A dark-haired 15-year-old boy, the clinic’s first-ever patient, stood with his mother, picking at his gray sweatshirt in the Diabetes Center’s waiting room.
He was diagnosed with Type 1 diabetes when he was
7, after going into a diabetic coma in his home country of El Salvador.
The boy’s mother, who moved to the United States when he was just 3, leaving him to live with his grandmother, said she thought the diagnosis was a death sentence.
“I didn’t think he would be able to survive,” said the mother, who spoke on the condition of anonymity because of her and her son’s immigration status.
For most of his youth, the boy spent birthdays in the hospital. His glucose levels were out of control.
In the last year,
he’s made remarkable progress, his doctor said.
“Now, he’s a normal child again,” his mother said in Spanish. “I was scared the first time [we came here], but his health is more important than anything.”
About half of the patients who come to the Children’s National clinic are Central American migrants, Boughton said. The other half are a mixed group of migrants from African countries such as Ethiopia.

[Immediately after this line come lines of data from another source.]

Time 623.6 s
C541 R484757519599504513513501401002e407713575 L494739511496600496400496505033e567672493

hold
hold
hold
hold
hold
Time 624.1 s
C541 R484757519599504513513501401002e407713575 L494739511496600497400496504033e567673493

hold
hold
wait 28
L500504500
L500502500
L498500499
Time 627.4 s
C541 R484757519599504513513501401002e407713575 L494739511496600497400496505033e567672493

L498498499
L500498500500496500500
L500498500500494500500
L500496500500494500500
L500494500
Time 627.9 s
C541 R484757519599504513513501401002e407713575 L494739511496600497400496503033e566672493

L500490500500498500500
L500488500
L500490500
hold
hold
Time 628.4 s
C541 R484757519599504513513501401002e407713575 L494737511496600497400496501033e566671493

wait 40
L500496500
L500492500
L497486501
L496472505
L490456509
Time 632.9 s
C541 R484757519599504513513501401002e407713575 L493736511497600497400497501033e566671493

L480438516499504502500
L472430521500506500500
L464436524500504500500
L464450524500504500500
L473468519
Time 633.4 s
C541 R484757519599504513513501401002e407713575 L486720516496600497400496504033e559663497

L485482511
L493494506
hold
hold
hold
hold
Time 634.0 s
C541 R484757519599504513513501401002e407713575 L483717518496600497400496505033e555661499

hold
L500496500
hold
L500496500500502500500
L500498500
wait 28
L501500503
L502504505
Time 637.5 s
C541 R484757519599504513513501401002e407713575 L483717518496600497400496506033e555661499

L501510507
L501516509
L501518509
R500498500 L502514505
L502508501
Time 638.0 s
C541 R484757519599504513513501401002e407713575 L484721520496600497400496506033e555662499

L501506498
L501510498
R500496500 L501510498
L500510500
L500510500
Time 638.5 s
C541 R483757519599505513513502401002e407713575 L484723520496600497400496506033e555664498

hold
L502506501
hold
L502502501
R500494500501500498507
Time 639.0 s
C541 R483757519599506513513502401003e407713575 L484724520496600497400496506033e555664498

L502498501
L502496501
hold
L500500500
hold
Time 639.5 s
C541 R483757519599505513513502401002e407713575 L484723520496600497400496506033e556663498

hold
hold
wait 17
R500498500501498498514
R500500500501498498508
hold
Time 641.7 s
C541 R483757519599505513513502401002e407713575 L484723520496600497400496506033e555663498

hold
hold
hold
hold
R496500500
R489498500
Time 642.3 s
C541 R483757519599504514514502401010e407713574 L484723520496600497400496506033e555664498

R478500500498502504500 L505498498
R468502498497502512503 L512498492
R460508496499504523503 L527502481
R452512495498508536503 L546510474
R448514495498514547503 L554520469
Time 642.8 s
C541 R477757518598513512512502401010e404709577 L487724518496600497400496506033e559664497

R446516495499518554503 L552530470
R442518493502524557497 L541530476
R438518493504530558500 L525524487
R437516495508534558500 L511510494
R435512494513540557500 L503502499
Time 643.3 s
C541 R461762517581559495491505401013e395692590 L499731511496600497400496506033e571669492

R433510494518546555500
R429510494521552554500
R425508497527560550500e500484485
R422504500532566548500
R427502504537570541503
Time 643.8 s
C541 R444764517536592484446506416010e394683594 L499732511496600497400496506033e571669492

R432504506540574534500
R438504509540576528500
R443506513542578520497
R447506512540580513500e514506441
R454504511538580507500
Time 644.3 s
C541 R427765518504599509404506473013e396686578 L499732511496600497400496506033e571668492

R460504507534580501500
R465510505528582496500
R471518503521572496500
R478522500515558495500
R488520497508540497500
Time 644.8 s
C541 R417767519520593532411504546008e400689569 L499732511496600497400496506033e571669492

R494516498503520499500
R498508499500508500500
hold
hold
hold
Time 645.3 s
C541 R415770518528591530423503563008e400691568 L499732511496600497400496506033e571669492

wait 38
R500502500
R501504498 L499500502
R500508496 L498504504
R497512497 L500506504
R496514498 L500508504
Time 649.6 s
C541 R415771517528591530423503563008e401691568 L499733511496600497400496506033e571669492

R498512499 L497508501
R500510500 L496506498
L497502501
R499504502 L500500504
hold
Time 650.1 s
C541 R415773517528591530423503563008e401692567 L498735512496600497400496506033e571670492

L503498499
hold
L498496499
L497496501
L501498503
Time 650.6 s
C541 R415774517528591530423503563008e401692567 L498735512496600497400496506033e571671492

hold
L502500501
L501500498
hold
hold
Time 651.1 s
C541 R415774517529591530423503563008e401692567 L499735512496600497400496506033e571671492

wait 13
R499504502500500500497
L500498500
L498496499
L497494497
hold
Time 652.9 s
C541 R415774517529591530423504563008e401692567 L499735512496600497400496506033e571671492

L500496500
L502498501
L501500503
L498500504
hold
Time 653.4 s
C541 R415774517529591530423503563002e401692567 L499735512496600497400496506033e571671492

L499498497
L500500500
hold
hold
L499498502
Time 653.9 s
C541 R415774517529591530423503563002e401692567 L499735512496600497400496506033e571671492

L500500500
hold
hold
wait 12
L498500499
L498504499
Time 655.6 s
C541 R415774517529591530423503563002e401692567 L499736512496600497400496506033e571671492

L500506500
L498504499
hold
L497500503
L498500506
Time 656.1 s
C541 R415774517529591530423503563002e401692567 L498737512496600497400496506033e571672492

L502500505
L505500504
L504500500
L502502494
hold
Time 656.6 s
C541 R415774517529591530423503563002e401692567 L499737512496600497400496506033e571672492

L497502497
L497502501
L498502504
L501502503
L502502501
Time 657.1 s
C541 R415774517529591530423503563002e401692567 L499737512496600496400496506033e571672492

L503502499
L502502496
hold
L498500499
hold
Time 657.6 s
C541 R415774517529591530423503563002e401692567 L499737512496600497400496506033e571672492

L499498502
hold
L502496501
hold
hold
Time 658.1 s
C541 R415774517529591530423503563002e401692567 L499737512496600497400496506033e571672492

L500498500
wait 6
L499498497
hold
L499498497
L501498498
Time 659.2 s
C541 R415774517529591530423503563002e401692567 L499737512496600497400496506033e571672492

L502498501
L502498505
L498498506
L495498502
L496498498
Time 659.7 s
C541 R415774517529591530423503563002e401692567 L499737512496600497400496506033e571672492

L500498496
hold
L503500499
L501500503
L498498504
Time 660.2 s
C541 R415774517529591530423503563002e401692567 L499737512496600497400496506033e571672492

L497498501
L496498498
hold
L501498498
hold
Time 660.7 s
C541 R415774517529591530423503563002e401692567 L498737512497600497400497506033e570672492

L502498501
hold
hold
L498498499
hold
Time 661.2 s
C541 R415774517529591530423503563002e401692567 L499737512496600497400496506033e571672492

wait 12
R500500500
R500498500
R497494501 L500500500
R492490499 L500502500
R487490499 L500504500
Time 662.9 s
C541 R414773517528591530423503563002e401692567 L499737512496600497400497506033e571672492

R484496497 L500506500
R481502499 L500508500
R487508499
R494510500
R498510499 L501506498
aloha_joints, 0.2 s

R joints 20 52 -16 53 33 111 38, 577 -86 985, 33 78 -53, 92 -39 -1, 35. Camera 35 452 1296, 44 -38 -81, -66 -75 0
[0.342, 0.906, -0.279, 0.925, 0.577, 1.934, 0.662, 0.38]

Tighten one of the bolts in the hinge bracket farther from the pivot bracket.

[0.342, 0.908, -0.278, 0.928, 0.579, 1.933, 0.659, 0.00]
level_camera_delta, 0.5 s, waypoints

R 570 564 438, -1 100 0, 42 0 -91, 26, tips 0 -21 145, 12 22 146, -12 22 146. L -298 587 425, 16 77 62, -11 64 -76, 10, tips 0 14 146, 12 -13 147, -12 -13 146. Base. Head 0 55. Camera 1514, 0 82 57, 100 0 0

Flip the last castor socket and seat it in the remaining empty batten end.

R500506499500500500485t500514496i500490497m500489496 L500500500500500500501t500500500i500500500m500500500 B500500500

Over the past several months, the clinic has begun to advertise in schools throughout Montgomery County and in community clinics such as Mary’s Center.
According to the federal Department of Health and Human Services, black and Hispanic patients are almost twice as likely as whites to be diagnosed with diabetes by a doctor.
They are also more likely to die of the disease.
“How dare we not take care of people who need insulin to live?” Cogen said. “This clinic is our way of doing what we can, to do the best we can, to figure things out for our uninsured patients.”